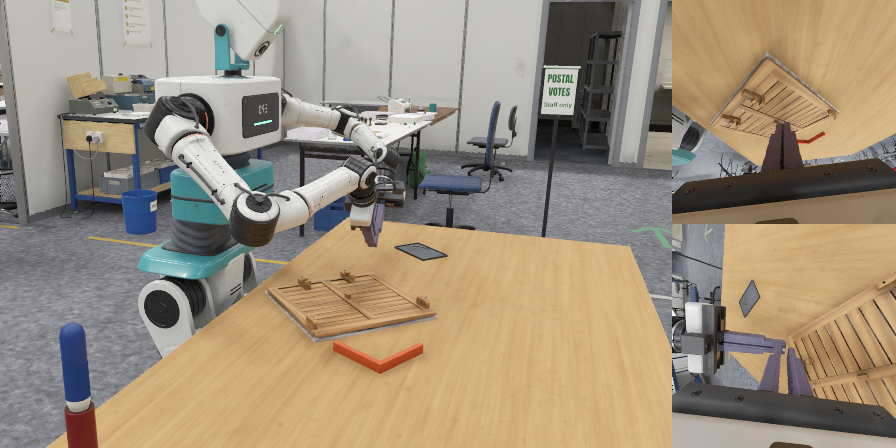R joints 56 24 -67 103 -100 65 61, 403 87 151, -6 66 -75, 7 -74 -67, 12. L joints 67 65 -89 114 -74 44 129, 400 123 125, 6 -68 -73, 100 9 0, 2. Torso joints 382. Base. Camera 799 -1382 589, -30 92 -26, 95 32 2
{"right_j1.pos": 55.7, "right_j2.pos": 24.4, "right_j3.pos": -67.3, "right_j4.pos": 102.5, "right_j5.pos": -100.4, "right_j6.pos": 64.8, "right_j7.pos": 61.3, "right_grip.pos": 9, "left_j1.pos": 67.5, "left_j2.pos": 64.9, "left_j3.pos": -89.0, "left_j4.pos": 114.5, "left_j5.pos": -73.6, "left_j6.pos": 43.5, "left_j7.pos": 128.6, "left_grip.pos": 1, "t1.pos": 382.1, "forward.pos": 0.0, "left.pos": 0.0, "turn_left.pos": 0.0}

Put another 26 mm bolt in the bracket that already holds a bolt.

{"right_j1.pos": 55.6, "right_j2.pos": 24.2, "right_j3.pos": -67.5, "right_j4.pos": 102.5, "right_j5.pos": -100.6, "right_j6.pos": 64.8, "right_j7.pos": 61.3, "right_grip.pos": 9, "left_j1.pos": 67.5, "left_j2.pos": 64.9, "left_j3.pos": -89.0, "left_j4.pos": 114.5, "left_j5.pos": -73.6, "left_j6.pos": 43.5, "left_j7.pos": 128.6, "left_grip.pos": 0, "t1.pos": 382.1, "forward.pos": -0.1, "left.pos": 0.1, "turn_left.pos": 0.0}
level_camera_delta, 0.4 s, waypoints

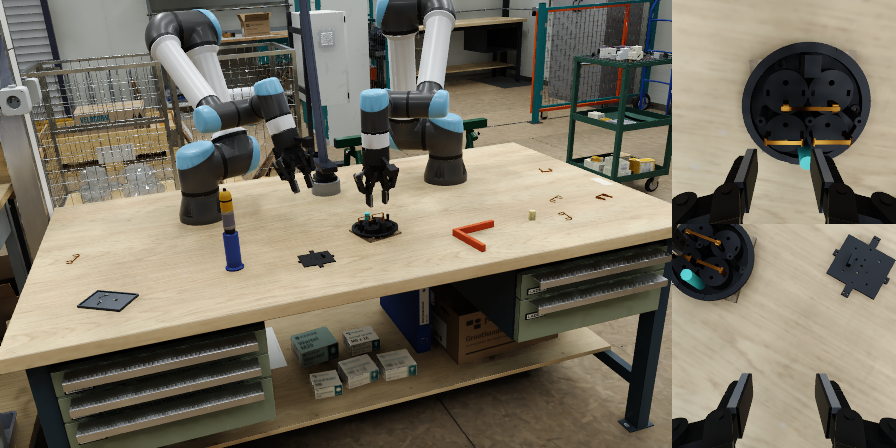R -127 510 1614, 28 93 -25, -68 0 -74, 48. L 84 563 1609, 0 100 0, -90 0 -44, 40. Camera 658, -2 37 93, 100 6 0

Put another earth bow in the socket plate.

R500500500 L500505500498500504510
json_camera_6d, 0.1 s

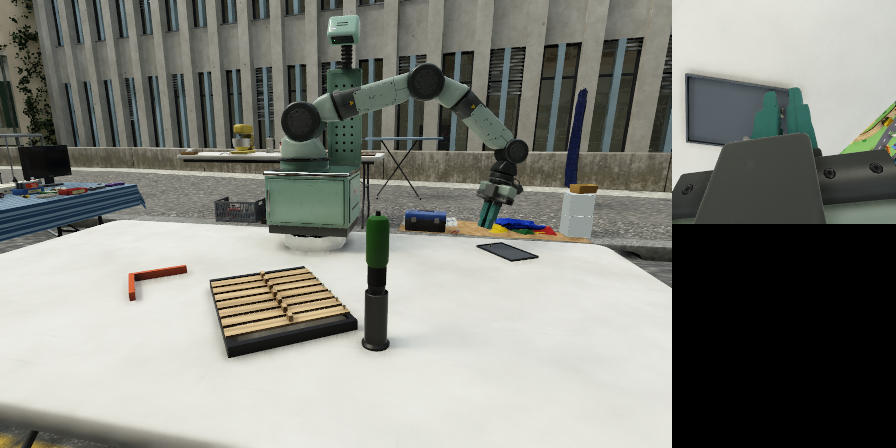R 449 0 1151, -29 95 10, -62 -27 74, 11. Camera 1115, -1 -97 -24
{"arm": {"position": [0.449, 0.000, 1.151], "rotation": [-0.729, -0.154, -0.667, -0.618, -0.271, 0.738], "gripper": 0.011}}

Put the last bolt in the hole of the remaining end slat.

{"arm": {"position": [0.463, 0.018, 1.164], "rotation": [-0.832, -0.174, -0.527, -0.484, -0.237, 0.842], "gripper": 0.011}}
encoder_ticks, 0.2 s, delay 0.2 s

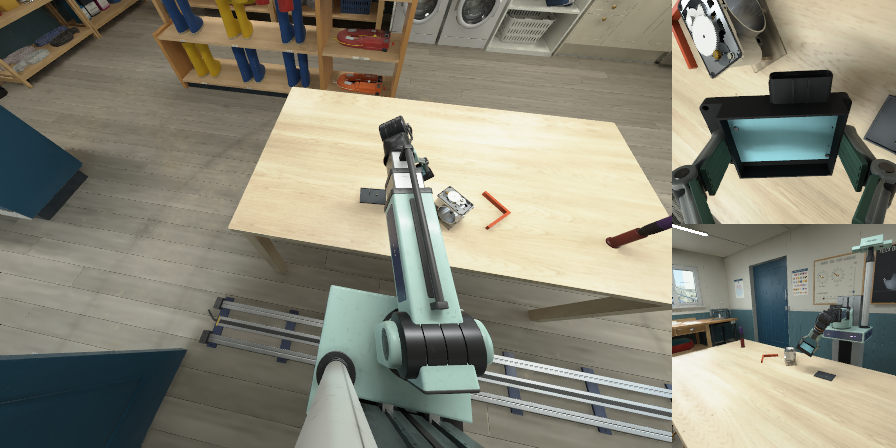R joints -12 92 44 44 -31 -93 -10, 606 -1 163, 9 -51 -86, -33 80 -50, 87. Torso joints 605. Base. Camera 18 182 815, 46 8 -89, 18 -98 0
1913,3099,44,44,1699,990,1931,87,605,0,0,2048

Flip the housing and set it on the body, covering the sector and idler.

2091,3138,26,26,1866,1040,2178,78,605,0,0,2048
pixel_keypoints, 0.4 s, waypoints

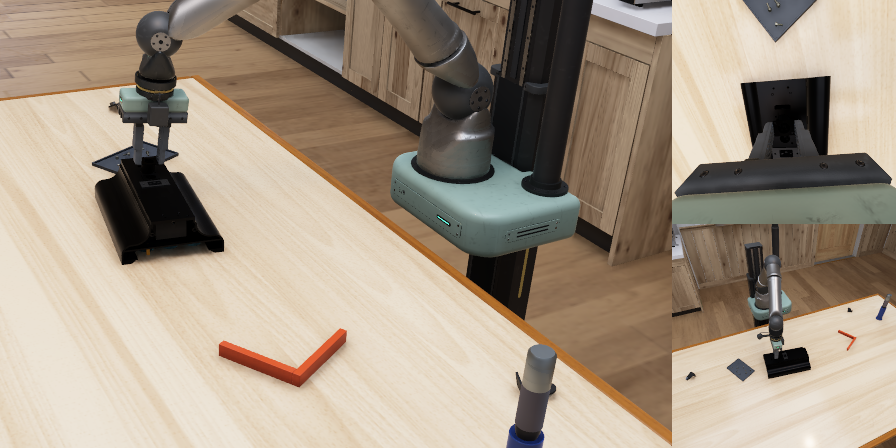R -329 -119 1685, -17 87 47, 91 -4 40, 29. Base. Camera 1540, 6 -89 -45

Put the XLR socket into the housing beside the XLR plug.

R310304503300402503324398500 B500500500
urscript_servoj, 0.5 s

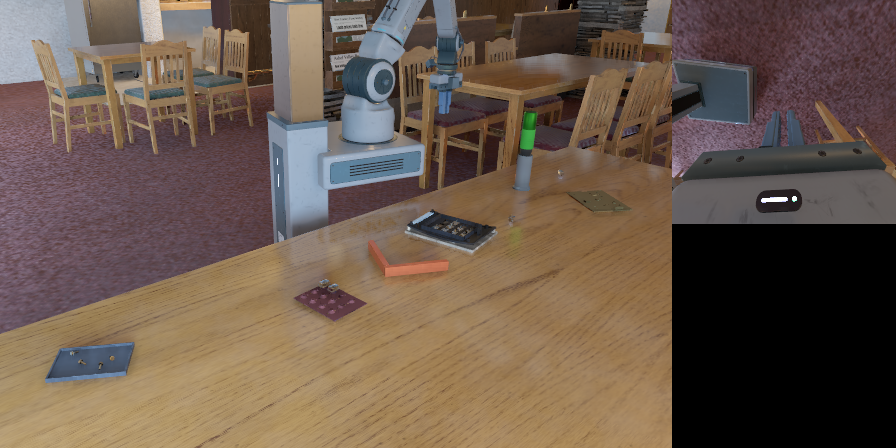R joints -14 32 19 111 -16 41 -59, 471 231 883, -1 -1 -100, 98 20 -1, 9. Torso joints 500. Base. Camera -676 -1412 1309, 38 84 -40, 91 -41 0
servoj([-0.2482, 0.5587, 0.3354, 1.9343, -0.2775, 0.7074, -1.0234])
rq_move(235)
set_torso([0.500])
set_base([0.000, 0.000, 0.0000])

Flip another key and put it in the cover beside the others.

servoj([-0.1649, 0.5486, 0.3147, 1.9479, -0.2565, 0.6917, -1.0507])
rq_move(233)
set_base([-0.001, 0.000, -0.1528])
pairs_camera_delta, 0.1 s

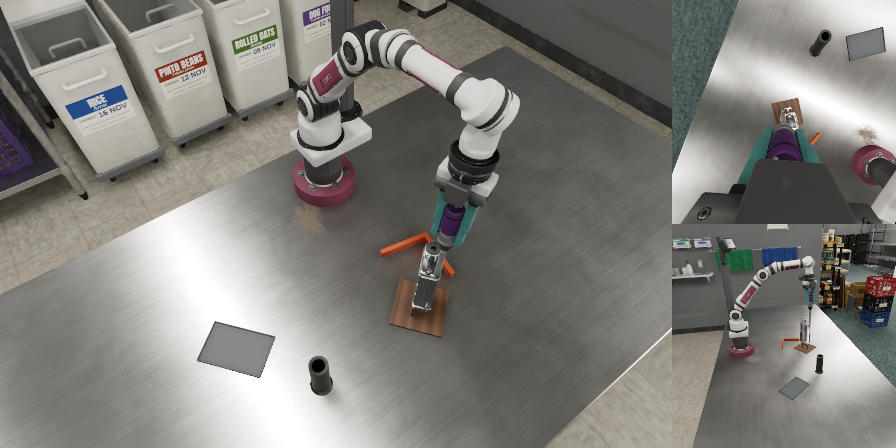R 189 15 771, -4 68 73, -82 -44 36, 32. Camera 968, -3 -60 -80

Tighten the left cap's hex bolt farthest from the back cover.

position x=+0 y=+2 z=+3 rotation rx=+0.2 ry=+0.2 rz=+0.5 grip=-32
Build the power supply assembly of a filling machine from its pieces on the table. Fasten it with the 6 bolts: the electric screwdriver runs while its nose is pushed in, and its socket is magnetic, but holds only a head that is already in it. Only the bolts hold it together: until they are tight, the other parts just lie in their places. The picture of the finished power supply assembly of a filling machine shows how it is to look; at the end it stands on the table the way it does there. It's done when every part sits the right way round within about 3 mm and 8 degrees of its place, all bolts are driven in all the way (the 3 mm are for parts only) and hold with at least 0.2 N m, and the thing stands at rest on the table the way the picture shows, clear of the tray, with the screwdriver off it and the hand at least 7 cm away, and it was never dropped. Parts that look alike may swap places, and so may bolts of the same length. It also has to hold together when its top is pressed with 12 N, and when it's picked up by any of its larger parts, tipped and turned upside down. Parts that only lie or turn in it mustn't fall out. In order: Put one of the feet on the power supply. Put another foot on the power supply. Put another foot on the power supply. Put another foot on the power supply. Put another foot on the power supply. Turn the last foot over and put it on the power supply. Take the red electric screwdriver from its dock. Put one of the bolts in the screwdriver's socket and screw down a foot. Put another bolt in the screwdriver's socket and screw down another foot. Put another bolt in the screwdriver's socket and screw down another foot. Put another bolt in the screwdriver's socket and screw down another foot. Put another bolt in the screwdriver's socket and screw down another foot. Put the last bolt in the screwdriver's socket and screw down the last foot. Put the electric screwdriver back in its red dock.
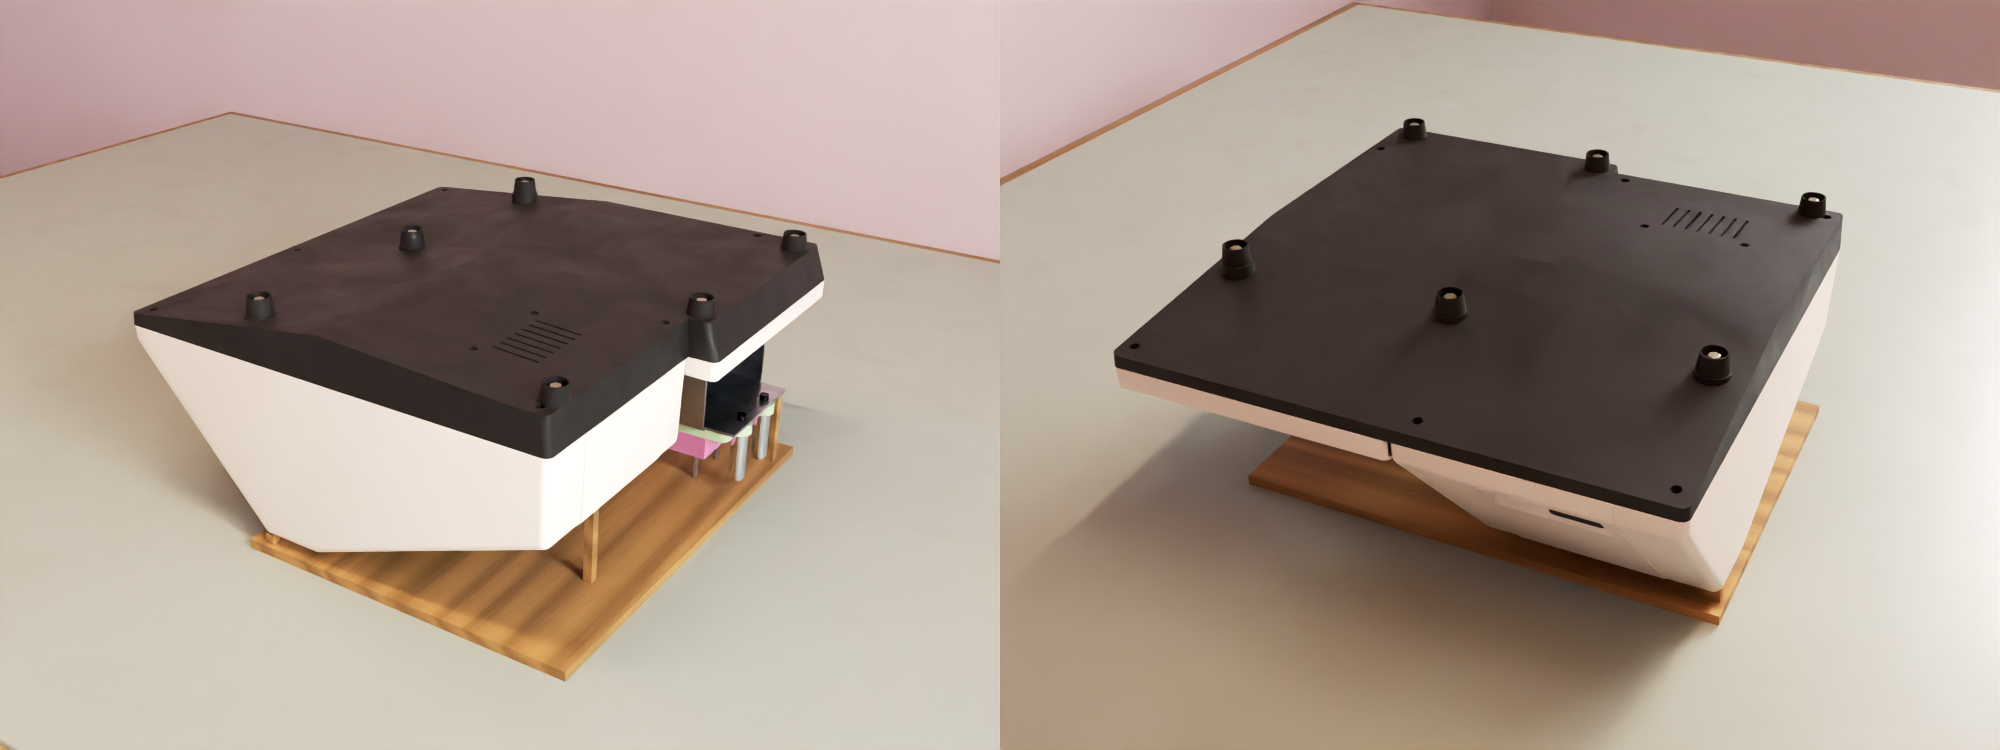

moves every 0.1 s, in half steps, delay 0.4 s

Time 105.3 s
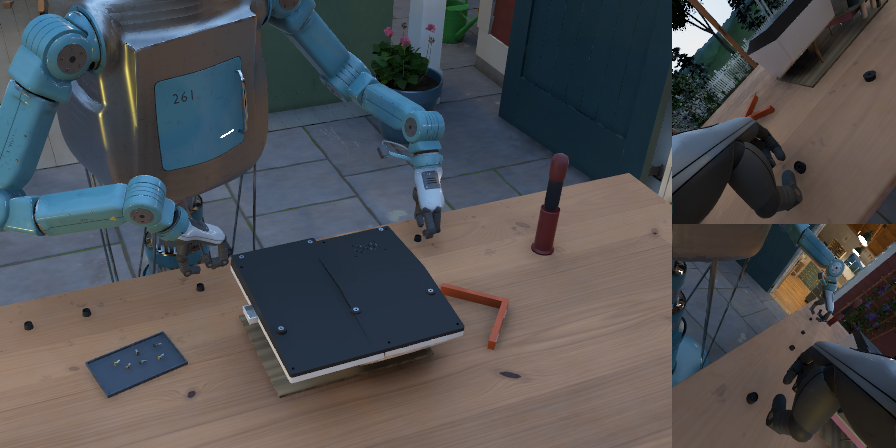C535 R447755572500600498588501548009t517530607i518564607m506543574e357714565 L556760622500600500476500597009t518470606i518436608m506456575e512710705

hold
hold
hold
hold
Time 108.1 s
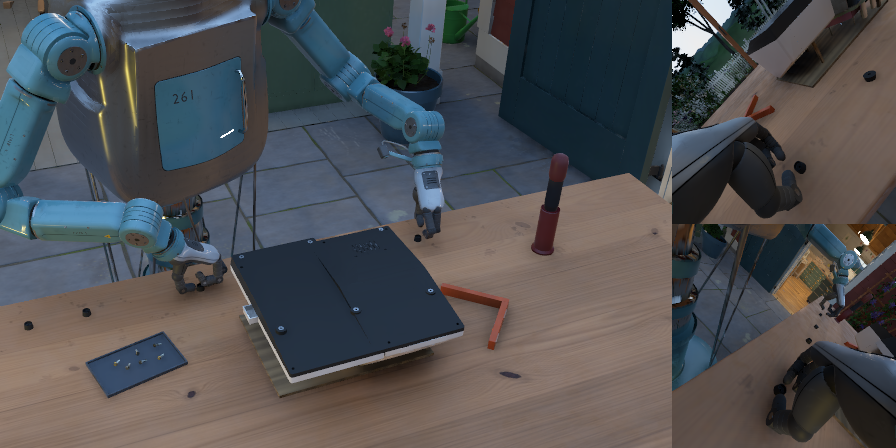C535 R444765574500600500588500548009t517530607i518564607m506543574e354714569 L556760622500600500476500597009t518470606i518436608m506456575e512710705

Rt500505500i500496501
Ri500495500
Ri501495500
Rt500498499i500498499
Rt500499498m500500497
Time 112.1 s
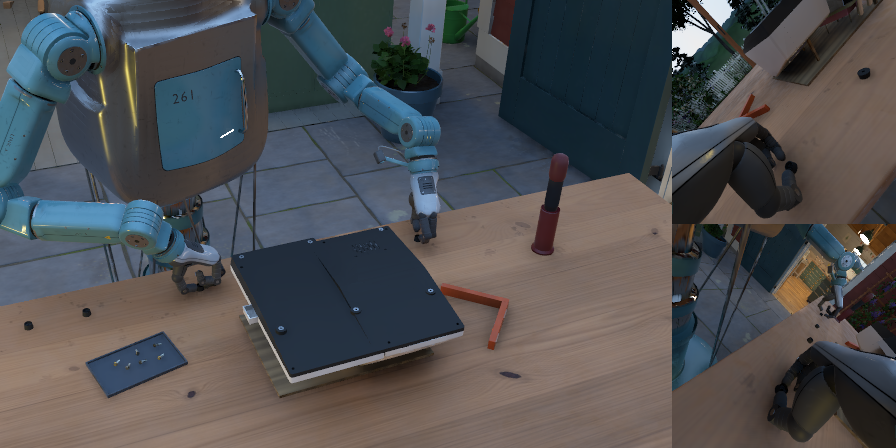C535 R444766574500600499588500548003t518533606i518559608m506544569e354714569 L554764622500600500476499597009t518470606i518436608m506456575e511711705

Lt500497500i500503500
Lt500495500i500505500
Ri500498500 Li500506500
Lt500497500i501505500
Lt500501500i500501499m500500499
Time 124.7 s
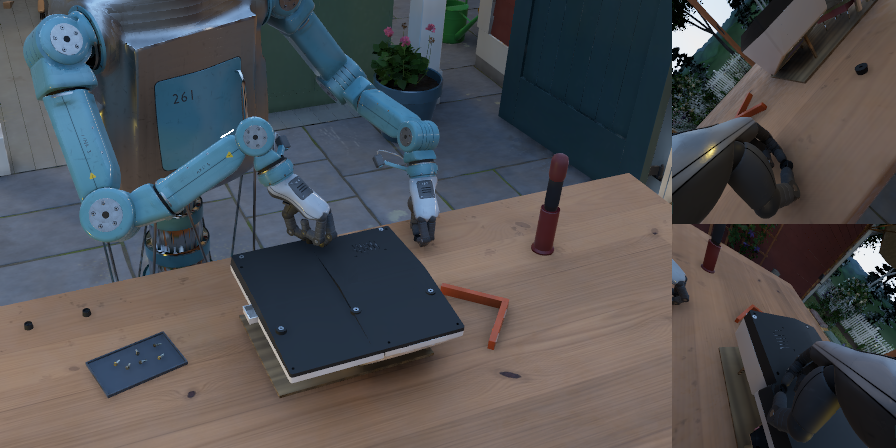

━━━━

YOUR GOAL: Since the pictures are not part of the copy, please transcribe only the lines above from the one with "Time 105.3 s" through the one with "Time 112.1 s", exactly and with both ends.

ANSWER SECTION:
Time 105.3 s
C535 R447755572500600498588501548009t517530607i518564607m506543574e357714565 L556760622500600500476500597009t518470606i518436608m506456575e512710705

hold
hold
hold
hold
Time 108.1 s
C535 R444765574500600500588500548009t517530607i518564607m506543574e354714569 L556760622500600500476500597009t518470606i518436608m506456575e512710705

Rt500505500i500496501
Ri500495500
Ri501495500
Rt500498499i500498499
Rt500499498m500500497
Time 112.1 s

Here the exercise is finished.